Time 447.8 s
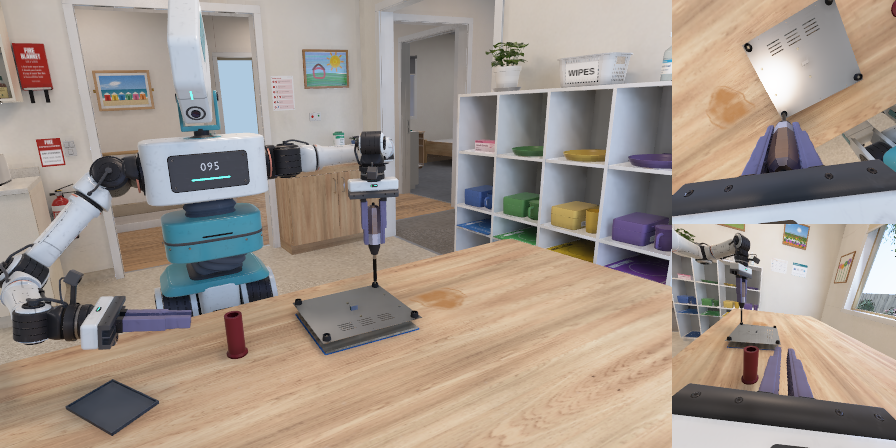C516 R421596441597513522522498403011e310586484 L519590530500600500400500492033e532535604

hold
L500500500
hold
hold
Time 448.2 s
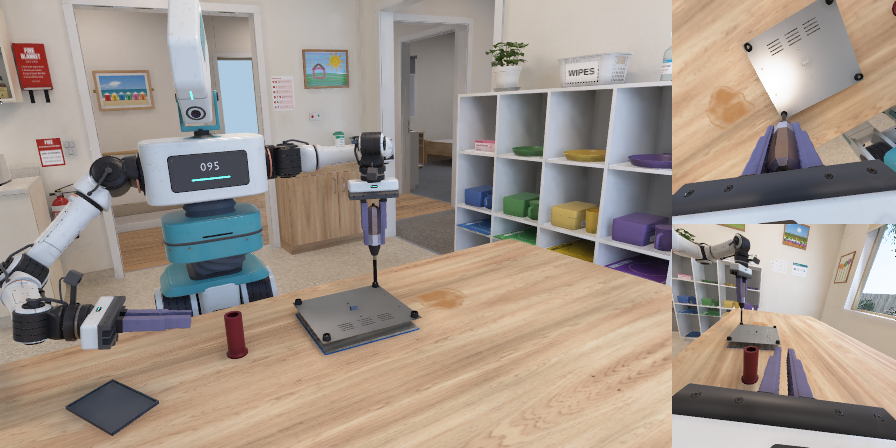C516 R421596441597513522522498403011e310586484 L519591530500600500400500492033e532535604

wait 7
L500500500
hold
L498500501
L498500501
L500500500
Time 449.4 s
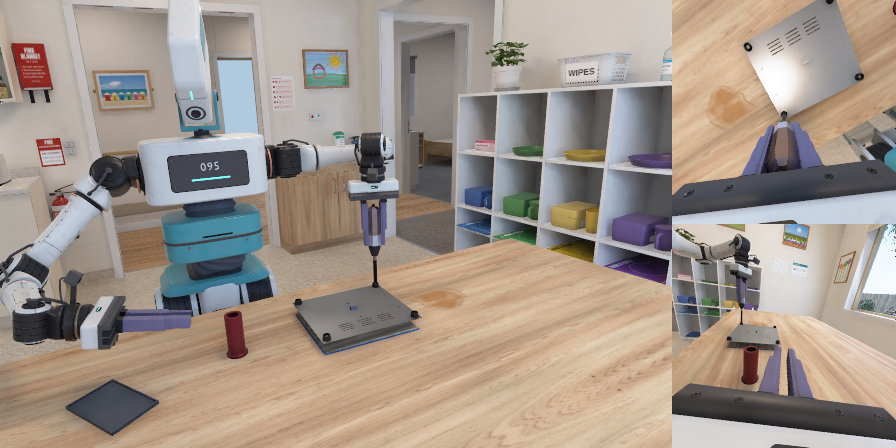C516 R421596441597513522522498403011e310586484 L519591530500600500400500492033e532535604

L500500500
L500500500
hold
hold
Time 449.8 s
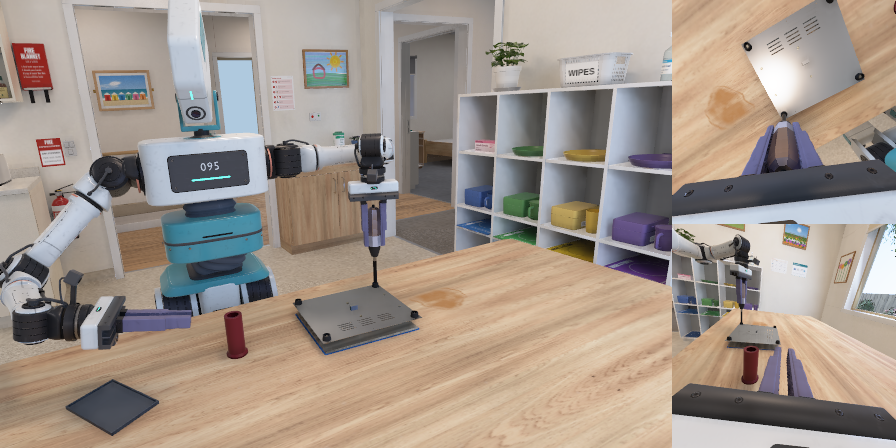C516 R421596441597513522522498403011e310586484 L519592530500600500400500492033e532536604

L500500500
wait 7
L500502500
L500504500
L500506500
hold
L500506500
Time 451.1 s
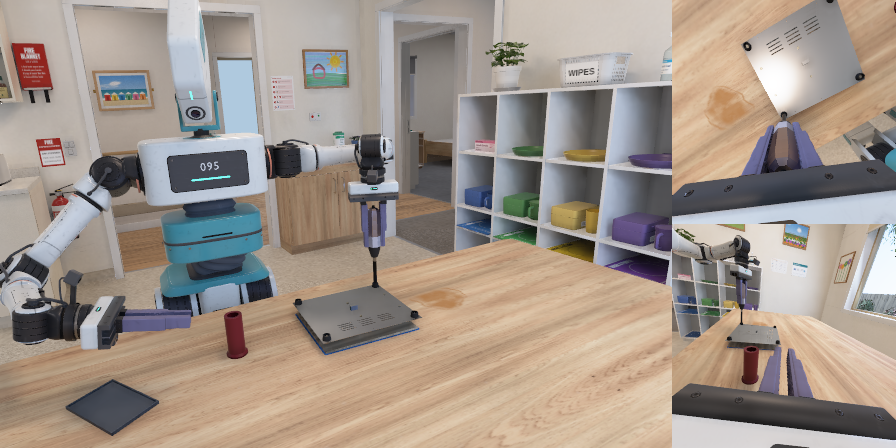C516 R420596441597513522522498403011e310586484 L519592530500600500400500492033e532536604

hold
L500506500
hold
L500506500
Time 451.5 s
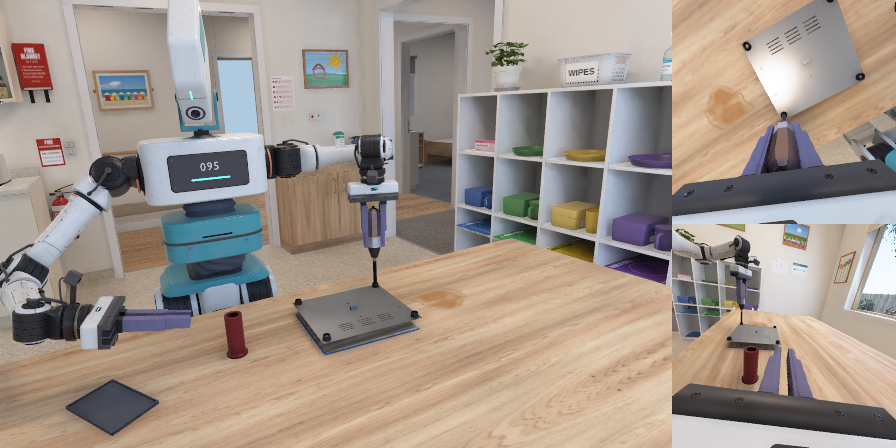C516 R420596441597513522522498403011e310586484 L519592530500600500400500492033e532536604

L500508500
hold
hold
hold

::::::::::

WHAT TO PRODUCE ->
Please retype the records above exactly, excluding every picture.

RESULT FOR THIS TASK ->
Time 447.8 s
C516 R421596441597513522522498403011e310586484 L519590530500600500400500492033e532535604

hold
L500500500
hold
hold
Time 448.2 s
C516 R421596441597513522522498403011e310586484 L519591530500600500400500492033e532535604

wait 7
L500500500
hold
L498500501
L498500501
L500500500
Time 449.4 s
C516 R421596441597513522522498403011e310586484 L519591530500600500400500492033e532535604

L500500500
L500500500
hold
hold
Time 449.8 s
C516 R421596441597513522522498403011e310586484 L519592530500600500400500492033e532536604

L500500500
wait 7
L500502500
L500504500
L500506500
hold
L500506500
Time 451.1 s
C516 R420596441597513522522498403011e310586484 L519592530500600500400500492033e532536604

hold
L500506500
hold
L500506500
Time 451.5 s
C516 R420596441597513522522498403011e310586484 L519592530500600500400500492033e532536604

L500508500
hold
hold
hold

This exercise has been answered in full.